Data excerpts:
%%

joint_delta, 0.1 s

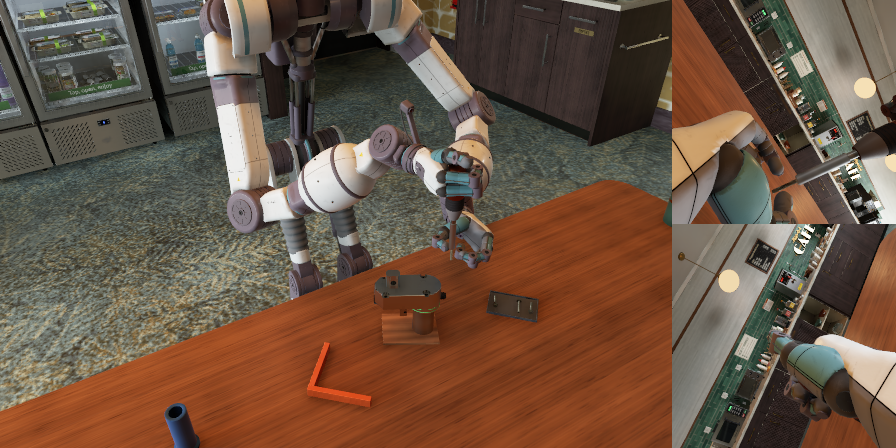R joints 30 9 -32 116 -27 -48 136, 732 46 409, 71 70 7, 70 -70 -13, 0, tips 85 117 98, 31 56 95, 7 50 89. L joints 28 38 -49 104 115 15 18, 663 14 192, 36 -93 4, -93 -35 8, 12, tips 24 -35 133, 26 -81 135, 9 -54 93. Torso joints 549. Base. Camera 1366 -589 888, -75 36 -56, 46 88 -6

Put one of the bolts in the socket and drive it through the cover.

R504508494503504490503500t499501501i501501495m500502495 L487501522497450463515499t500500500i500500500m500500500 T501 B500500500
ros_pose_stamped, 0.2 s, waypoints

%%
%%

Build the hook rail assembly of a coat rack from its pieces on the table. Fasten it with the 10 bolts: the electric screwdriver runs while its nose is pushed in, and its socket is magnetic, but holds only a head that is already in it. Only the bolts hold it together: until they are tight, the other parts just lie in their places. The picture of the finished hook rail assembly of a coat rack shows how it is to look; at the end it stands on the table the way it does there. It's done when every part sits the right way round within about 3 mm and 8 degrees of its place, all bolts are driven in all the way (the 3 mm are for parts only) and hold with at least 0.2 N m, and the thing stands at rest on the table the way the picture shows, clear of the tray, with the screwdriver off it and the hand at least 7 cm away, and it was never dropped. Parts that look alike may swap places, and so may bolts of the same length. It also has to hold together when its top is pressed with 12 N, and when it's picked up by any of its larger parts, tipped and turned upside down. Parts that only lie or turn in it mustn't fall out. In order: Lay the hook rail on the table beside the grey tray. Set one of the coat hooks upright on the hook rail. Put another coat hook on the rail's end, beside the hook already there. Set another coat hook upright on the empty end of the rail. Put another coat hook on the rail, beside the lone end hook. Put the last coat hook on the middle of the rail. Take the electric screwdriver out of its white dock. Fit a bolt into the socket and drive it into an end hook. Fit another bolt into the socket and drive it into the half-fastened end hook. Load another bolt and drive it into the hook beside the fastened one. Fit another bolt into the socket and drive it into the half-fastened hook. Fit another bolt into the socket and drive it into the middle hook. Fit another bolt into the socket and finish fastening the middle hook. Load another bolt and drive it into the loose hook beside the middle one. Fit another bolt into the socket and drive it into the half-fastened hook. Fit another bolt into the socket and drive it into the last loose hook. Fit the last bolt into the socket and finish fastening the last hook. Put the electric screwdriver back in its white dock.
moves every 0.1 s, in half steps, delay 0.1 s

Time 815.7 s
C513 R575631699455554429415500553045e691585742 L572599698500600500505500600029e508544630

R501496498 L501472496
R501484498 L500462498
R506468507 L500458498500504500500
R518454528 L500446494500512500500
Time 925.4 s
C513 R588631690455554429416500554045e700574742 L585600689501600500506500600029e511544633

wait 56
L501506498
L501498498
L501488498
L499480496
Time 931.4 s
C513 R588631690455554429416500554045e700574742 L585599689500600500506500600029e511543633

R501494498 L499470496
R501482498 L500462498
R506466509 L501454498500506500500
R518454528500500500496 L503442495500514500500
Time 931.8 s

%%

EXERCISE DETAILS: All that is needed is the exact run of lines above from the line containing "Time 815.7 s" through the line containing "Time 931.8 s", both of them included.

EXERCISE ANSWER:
Time 815.7 s
C513 R575631699455554429415500553045e691585742 L572599698500600500505500600029e508544630

R501496498 L501472496
R501484498 L500462498
R506468507 L500458498500504500500
R518454528 L500446494500512500500
Time 925.4 s
C513 R588631690455554429416500554045e700574742 L585600689501600500506500600029e511544633

wait 56
L501506498
L501498498
L501488498
L499480496
Time 931.4 s
C513 R588631690455554429416500554045e700574742 L585599689500600500506500600029e511543633

R501494498 L499470496
R501482498 L500462498
R506466509 L501454498500506500500
R518454528500500500496 L503442495500514500500
Time 931.8 s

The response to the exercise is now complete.